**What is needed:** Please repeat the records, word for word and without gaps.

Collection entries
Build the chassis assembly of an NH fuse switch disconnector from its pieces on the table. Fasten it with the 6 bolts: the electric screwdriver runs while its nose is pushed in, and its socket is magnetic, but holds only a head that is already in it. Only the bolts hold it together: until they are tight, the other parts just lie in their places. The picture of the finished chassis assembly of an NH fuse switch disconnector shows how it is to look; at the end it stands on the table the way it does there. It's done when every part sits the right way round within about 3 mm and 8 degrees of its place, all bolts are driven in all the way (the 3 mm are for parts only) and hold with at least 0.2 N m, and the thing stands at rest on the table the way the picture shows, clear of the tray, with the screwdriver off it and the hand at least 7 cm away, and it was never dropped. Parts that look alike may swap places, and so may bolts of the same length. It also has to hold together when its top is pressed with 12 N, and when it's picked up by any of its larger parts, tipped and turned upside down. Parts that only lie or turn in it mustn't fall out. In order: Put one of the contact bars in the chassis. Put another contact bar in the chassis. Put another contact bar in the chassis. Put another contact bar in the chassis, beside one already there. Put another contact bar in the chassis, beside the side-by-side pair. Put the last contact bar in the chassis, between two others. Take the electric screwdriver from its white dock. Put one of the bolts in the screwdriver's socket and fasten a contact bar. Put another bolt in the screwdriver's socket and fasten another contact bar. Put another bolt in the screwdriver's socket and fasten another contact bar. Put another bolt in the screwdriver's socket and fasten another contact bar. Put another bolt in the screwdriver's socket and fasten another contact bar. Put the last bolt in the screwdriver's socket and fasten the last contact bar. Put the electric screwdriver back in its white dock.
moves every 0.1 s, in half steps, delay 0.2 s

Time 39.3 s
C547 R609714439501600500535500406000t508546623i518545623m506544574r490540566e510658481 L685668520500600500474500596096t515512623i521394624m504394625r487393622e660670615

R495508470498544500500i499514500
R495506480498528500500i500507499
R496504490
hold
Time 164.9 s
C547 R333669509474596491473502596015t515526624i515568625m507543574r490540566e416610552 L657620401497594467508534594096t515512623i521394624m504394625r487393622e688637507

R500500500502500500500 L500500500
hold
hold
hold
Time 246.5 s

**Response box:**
Build the chassis assembly of an NH fuse switch disconnector from its pieces on the table. Fasten it with the 6 bolts: the electric screwdriver runs while its nose is pushed in, and its socket is magnetic, but holds only a head that is already in it. Only the bolts hold it together: until they are tight, the other parts just lie in their places. The picture of the finished chassis assembly of an NH fuse switch disconnector shows how it is to look; at the end it stands on the table the way it does there. It's done when every part sits the right way round within about 3 mm and 8 degrees of its place, all bolts are driven in all the way (the 3 mm are for parts only) and hold with at least 0.2 N m, and the thing stands at rest on the table the way the picture shows, clear of the tray, with the screwdriver off it and the hand at least 7 cm away, and it was never dropped. Parts that look alike may swap places, and so may bolts of the same length. It also has to hold together when its top is pressed with 12 N, and when it's picked up by any of its larger parts, tipped and turned upside down. Parts that only lie or turn in it mustn't fall out. In order: Put one of the contact bars in the chassis. Put another contact bar in the chassis. Put another contact bar in the chassis. Put another contact bar in the chassis, beside one already there. Put another contact bar in the chassis, beside the side-by-side pair. Put the last contact bar in the chassis, between two others. Take the electric screwdriver from its white dock. Put one of the bolts in the screwdriver's socket and fasten a contact bar. Put another bolt in the screwdriver's socket and fasten another contact bar. Put another bolt in the screwdriver's socket and fasten another contact bar. Put another bolt in the screwdriver's socket and fasten another contact bar. Put another bolt in the screwdriver's socket and fasten another contact bar. Put the last bolt in the screwdriver's socket and fasten the last contact bar. Put the electric screwdriver back in its white dock.
moves every 0.1 s, in half steps, delay 0.2 s

Time 39.3 s
C547 R609714439501600500535500406000t508546623i518545623m506544574r490540566e510658481 L685668520500600500474500596096t515512623i521394624m504394625r487393622e660670615

R495508470498544500500i499514500
R495506480498528500500i500507499
R496504490
hold
Time 164.9 s
C547 R333669509474596491473502596015t515526624i515568625m507543574r490540566e416610552 L657620401497594467508534594096t515512623i521394624m504394625r487393622e688637507

R500500500502500500500 L500500500
hold
hold
hold
Time 246.5 s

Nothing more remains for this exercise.